No more preventive detention

Published August 25, 2014
The writer is a legal adviser for the International Commission of Jurists.
The writer is a legal adviser for the International Commission of Jurists.

REPORTS of the government’s campaign to arbitrarily detain hundreds of Pakistan Tehreek-i-Insaf and Pakistan Awami Tehreek workers and activists as the parties launched their protests in Islamabad, illustrate, once again, the dangers of Pakistan’s preventive detention regime and its potential to be used as a tool to clamp down on fundamental freedoms.

Not only is preventive detention incompatible with human rights law, the long history of abuse of preventive detention in the country suggests that Pakistan must reconsider its laws and policy on arrest and detention as a matter of urgency.

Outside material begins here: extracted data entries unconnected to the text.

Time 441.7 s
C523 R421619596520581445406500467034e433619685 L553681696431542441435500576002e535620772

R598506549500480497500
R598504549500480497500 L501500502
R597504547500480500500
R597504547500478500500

Preventive detention is a form of administrative detention, ordered by executive authorities, usually on the assumption that the detainee poses future threat to national security or public safety. Unlike regular detention under criminal law, its immediate aim is often not to bring criminal charges, much less to try the detainee in a court of law.

In the subcontinent, preventive detention dates back to the colonial era. Under the British Raj, executive authorities had sweeping powers to preventively detain individuals on a wide range of grounds including threat to public order and national security. After its creation in 1947, Pakistan retained this security-oriented strategy in response to post-independence violence and instability, sacrificing fundamental rights and freedoms in the name of preserving order and peace.


It is striking that Article 10 of Pakistan’s Constitution, 1973, allows parliament to make preventive detention laws during peacetime on a number of grounds.


Justified at that time as an exceptional measure being adopted for exceptional circumstances, preventive detention as part of the supposedly provisional extension of state control and curtailment of individual rights has over time become a normal paradigm of governance.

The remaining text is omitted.